Distando em questão de elementos analisados como obstáculos à

implementação de inovações, mas não em questões estruturais, as teorias

organizacionais falham em sistematizar os impactos envolvidos nas adoções de

processos de mudança organizacional, bem como enxergar de forma mais integrada

os obstáculos e possíveis soluções a serem adotadas para que a mudança seja bem

sucedida. Assim como a teoria do aprendizado organizacional não conseguiu captar

conceitos mais delineados sobre o fenômeno, o paradigma da agência tão pouco

consegue captar em suas dimensões explicativas que a interação em nível

hierárquico, tanto dentro das forças quanto em um espectro mais amplo não explicita a

relação entre a alteração de um componente do arranjo organizacional e seus

impactos como um todo no processo justamente por não explicitarem estas conexões

de forma estrutural sistêmica.

Neste sentido, para estruturar a abordagem de Jointery como processo,

incorrendo em mudança organizacional, o sistema de fractais, apregoado na teoria

complexa, se mostra como uma alternativa de estruturação aparentemente funcional,

pois permite a possibilidade de congregar a visão holística apregoada por Vitale

(1995), ao passo que demonstra como os elementos de uma camada do sistema são

replicados por outras, criando uma conexão entre estes.

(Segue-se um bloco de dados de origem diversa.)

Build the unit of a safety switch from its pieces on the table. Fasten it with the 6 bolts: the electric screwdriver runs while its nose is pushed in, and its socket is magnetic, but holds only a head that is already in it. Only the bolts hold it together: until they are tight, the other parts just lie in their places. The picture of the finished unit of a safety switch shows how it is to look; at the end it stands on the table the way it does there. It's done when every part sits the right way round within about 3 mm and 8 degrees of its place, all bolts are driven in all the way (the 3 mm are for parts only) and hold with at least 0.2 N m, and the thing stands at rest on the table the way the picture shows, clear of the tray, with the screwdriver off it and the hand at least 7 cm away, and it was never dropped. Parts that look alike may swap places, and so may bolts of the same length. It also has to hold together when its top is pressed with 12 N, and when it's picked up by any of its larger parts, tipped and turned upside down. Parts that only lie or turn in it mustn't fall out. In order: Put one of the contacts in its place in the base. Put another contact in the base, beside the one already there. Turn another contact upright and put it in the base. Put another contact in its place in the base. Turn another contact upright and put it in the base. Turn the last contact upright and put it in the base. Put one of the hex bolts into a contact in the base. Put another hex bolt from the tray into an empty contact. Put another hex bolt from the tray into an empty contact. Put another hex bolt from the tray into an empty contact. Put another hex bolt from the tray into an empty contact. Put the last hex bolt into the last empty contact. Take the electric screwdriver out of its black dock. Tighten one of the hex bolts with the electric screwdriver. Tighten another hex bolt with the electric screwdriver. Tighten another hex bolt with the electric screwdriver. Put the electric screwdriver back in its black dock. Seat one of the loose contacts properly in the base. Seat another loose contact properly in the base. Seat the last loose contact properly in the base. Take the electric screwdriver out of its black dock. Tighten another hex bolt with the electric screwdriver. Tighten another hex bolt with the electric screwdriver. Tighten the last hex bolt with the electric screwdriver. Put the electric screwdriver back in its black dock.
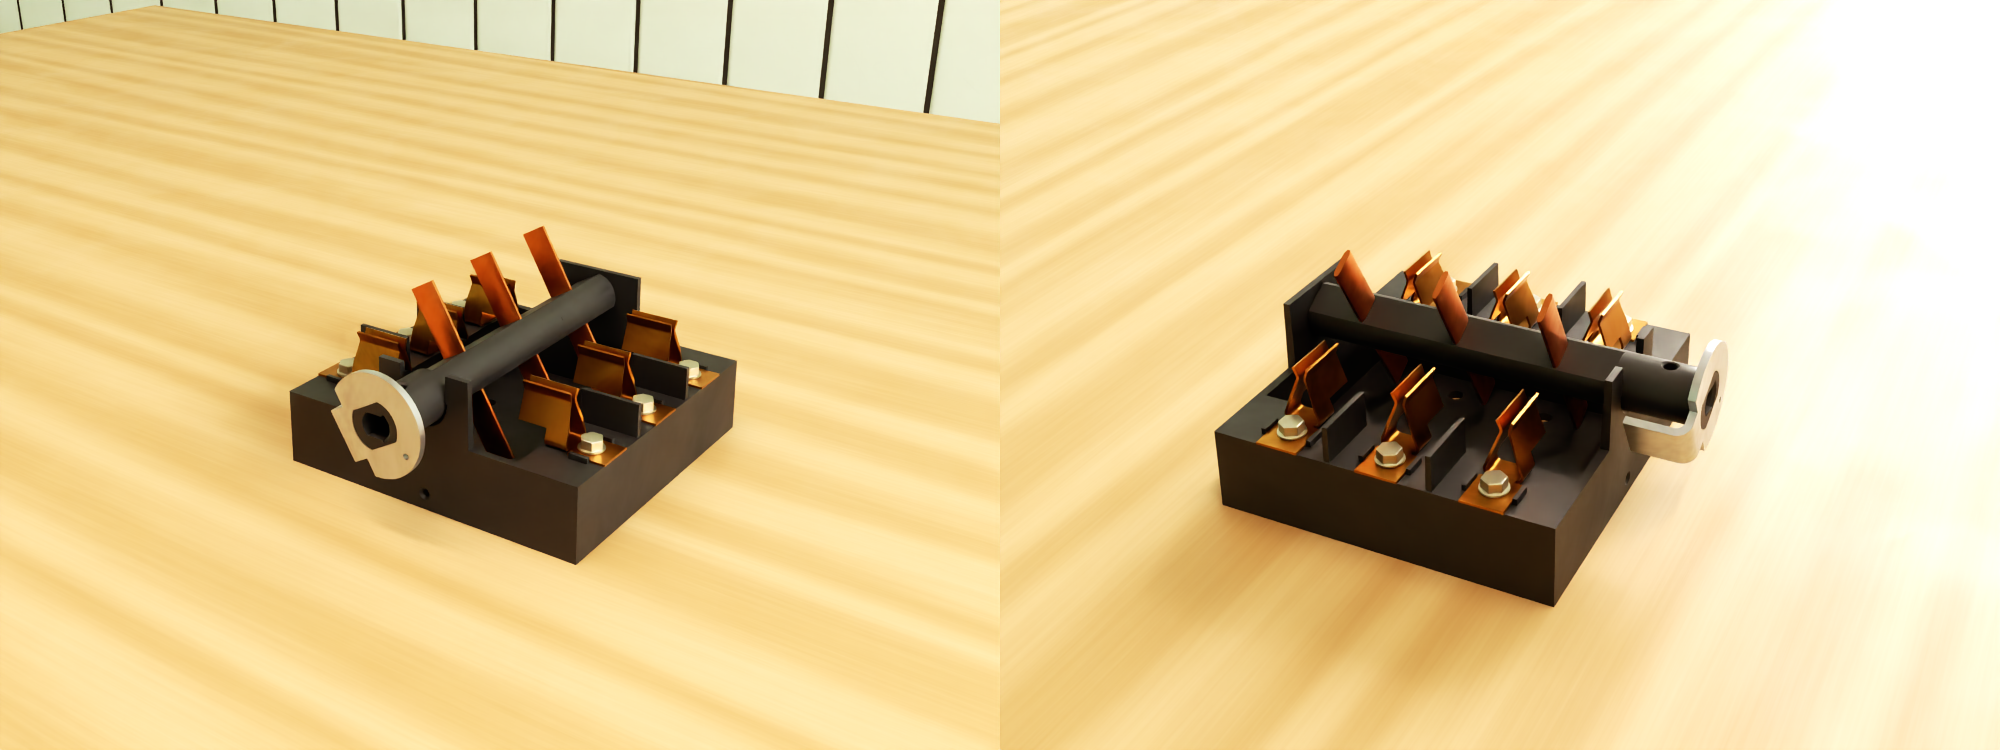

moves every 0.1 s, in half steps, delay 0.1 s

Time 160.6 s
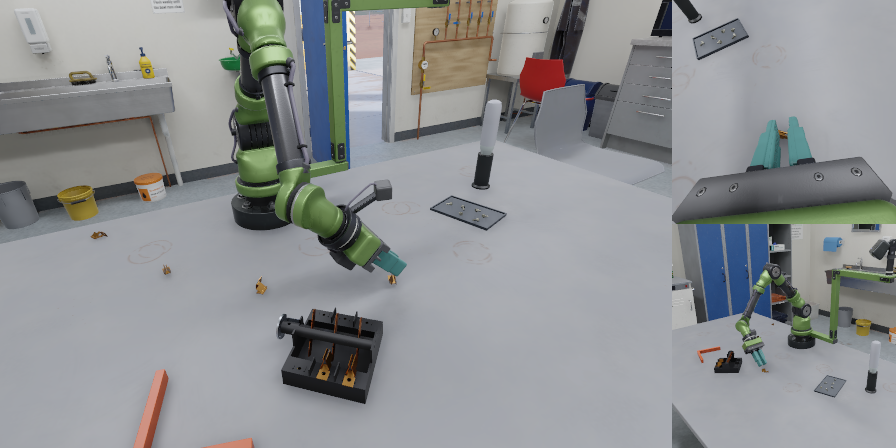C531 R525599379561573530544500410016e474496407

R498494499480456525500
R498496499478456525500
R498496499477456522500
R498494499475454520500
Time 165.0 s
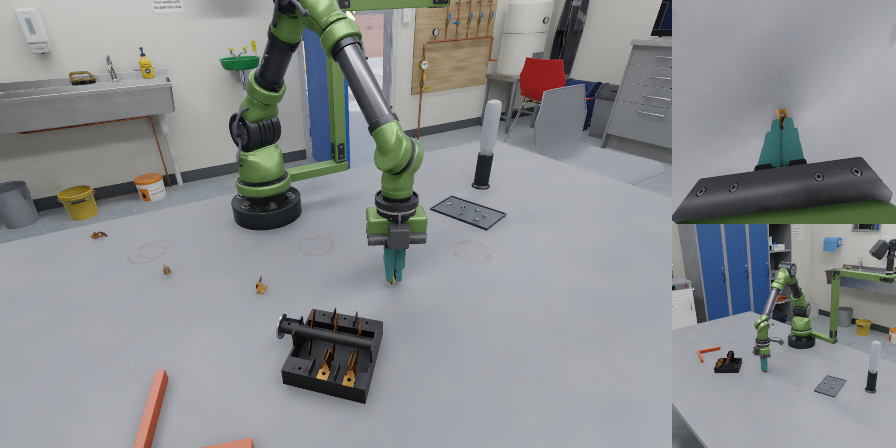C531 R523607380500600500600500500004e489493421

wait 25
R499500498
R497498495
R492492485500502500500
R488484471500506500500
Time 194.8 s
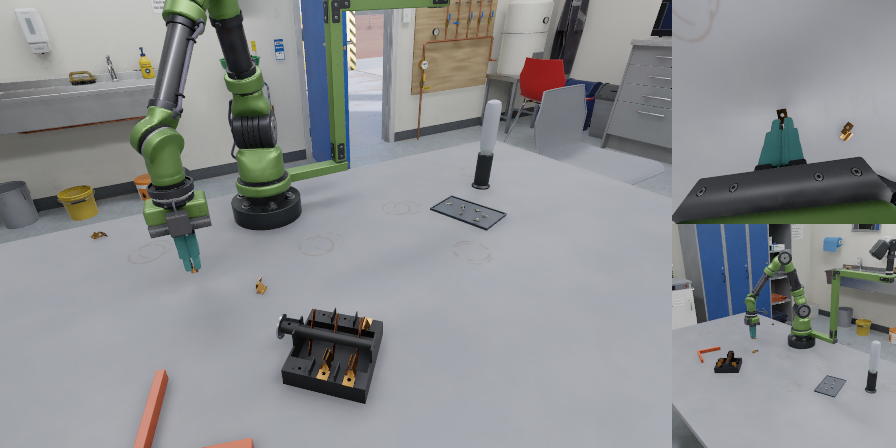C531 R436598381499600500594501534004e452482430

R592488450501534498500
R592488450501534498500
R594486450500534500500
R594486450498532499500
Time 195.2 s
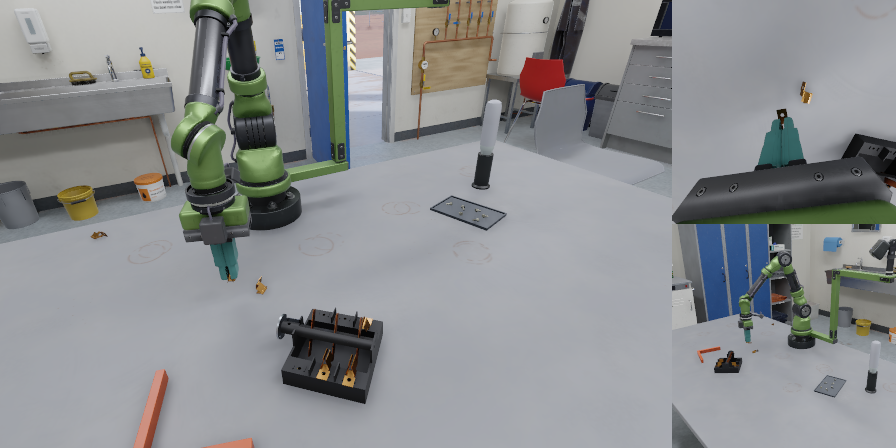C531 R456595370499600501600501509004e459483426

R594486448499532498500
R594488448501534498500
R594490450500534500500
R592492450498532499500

Proveniente da matemática, mais especificamente dos estudos de Mandelbrot,

o conceito de fractal caracteriza objetos com estruturas em várias escalas, refletindo

um princípio hierárquico de organização e possuem uma característica peculiar: a

autossemelhança (PEITGEN E RICHTER, 1986). Longe de constituírem uma estrutura

completamente inédita, porém tão pouco uma descoberta pouco relevante, o sistema

de fractais preconizado por Mandelbrot foi fruto de observações de outros

matemáticos, críticas e o exercício da interdisciplinaridade, apontando para a

descoberta de formatos que, apesar de baseados na geometria Euclidiana, não foram

sistematizados anteriormente (MANDELBROT, 1986), culminando em uma formulação

que, apesar do próprio Mandelbrot assumir ter sido realizada sob a ótica de um

matemático, transcendeu para que outros campos da ciência fossem desenvolvidos,

entre eles a teoria complexa e suas adjacências.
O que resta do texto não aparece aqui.